In the remainder, we show some typical use of these commands, starting from the simplest one.

cluster# drbdmon

As its name implies, this command monitors what is happening in DRBD and shows in real time a lot of information about the DRDB status. Within the interface, any resource highlighted in red is in a degraded status and therefore requires some inspection and fix. Click p to show only problematic resources.

The next command is the Swiss army knife of DRBD and is used to carry out all configurations, tuning, and management of a DRBD infrastructure. The most important option of the drbdadm command is -d (long option: --dry-run): the command is executed and behaves exactly like without the option, but it makes no changes to the system. This option should always be used before making any change to the configuration, to check for possible problems and unexpected side effects.

The command itself has a lot of options and sub commands, extensively described in the above-mentioned man page. Within a NetEye Cluster, the most used sub command is perhaps

cluster# drbdadm --dry-run adjust all

This command checks the content of the configuration file and synchronises the configuration on all nodes. The given command only shows what would happen, remove the --dry-run option to actually run it and make changes.

The third command is the main tool to manage the corosync/pacemaker stack of a cluster: pcs. Like drbdadm it has a number of sub commands and option.

cluster# pcs status

This command prints the current status of the NetEye Cluster, its nodes, and its resources, and allows to check whether there are any ongoing issues.

In the output, right above the Full list of resources, all the nodes (if any) are shown there, along with their state–Online/Offline and Standby being the most common.

The presence of Offline nodes, that is, nodes disconnected form the cluster or even shut down, is usually a sign of an ongoing problem and requires a quick reaction.
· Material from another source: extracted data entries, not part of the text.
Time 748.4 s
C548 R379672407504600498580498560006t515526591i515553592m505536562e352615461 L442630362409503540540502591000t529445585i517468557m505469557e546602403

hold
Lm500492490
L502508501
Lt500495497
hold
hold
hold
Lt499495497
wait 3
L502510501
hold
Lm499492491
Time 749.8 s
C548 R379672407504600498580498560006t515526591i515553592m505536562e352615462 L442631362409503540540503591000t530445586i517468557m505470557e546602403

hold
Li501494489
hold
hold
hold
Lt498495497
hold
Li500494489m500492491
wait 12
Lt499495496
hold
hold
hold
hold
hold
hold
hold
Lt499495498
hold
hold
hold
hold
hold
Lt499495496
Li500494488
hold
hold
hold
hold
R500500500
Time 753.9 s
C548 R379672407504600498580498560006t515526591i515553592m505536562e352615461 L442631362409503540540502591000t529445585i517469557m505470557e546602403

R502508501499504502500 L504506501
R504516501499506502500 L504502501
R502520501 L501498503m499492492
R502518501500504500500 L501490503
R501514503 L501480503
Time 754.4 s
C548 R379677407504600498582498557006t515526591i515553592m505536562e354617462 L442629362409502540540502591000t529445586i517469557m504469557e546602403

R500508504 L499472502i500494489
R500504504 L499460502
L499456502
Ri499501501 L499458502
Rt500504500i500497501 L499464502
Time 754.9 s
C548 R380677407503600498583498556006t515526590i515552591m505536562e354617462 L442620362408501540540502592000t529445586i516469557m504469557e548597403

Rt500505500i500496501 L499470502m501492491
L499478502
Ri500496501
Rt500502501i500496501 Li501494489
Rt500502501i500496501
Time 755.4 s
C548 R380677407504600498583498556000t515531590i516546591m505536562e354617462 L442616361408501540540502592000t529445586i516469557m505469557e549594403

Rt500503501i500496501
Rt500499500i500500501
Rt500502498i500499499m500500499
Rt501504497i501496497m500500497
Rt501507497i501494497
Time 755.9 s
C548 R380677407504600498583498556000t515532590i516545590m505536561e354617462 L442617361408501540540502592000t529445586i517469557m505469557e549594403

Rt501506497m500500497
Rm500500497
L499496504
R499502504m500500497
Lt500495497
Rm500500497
Indeed, the only legitimate situation when a node can be Offline is after a planned reboot (like i.e., a kernel update or a hardware upgrade).
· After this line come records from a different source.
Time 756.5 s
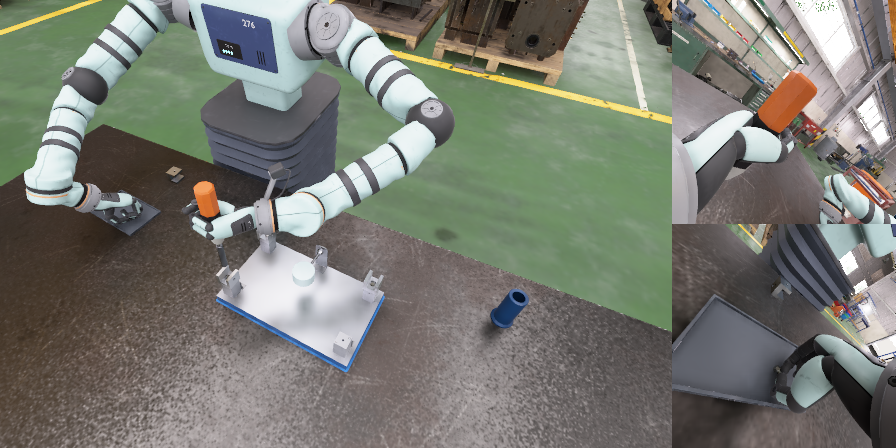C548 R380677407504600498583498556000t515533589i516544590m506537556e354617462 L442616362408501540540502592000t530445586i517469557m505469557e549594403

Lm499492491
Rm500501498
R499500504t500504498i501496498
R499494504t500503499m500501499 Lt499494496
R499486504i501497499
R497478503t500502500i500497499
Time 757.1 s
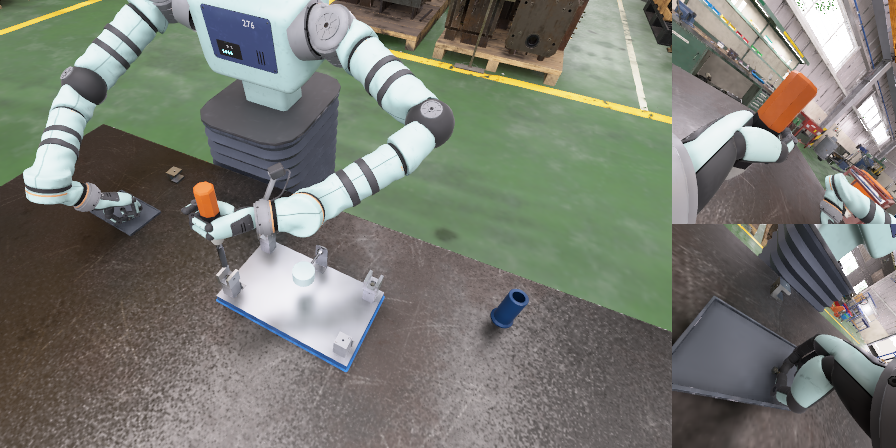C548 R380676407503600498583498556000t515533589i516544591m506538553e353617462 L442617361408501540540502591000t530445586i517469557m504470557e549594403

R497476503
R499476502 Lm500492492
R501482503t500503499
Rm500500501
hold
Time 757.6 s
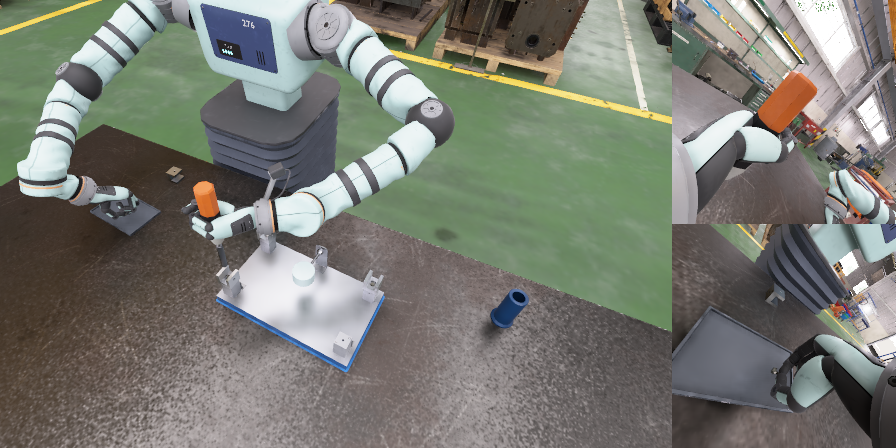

On the other hand, nodes should be in Standby state only during updates: if this is not the case, it is worth to check that node for problems.
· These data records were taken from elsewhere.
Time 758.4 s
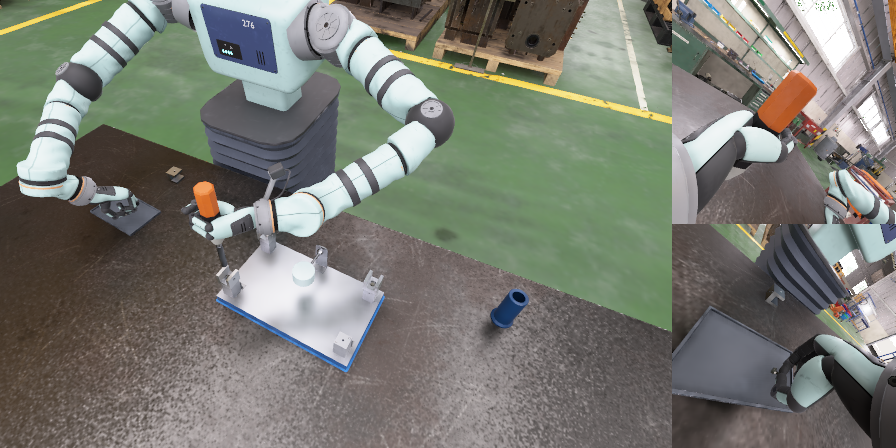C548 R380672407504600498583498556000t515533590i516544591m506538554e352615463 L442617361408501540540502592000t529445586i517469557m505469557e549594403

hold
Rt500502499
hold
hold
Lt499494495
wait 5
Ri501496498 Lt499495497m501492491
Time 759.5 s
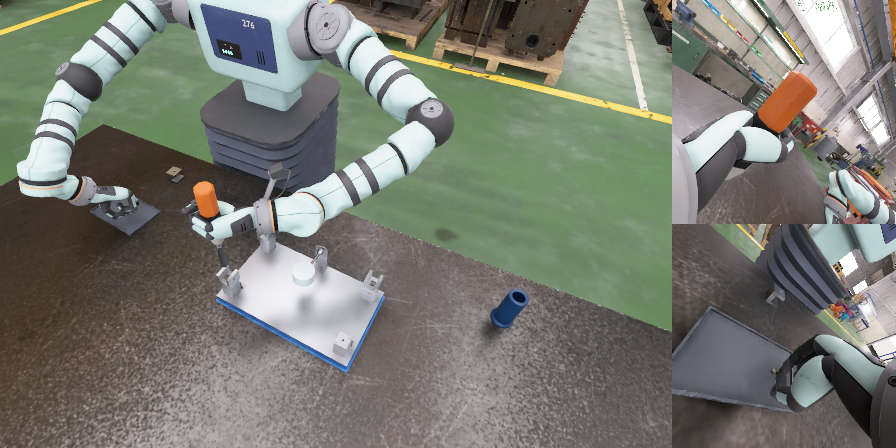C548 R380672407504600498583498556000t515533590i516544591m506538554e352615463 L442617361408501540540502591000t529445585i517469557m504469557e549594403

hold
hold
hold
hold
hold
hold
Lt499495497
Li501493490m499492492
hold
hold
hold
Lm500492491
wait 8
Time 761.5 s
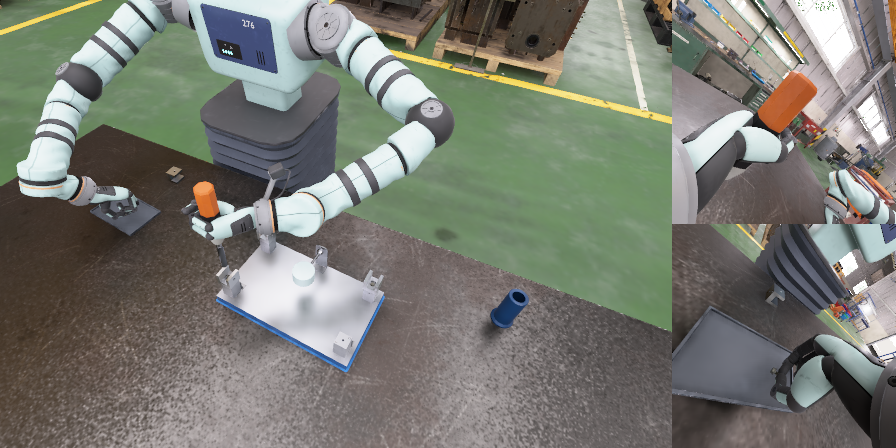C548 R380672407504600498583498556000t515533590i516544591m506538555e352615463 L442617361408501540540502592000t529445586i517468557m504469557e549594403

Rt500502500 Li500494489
If in the list of resources there is any resource marked as Stopped, below the list and right above the Daemon status appear some log entries for each stopped service. While these logs should suffice to give some hint about the reason for the resource being stopped, it is possible to check the full status and log files using the commands systemctl status <resource name> and journalctl -u <resource name>.

Additional sub commands of pcs are:

cluster# pcs property list

This command returns some information about the cluster and is similar to the following snippet:

Cluster Properties:
cluster-infrastructure: corosync
cluster-name: NetEye
dc-version: 1.1.23-1.el7_9.1-9acf116022
have-watchdog: false
last-lrm-refresh: 1648467995
stonith-enabled: false
Node Attributes:
neteye02.neteyelocal: standby=on

The important points here are:

stonith-enabled: false. This should always be true, a value of false, like in the example, implies that the cluster fencing has been enabled for the node. This should happen only during maintenance windows, otherwise an immediate inspection is required because it may result in a split-brain situation. It is important to remark that Fencing must always be configured on a cluster before starting any resource.
neteye02.neteyelocal: standby=on. The node is in Standby status, meaning it can not host any running services or resources, but will still vote in the quorum.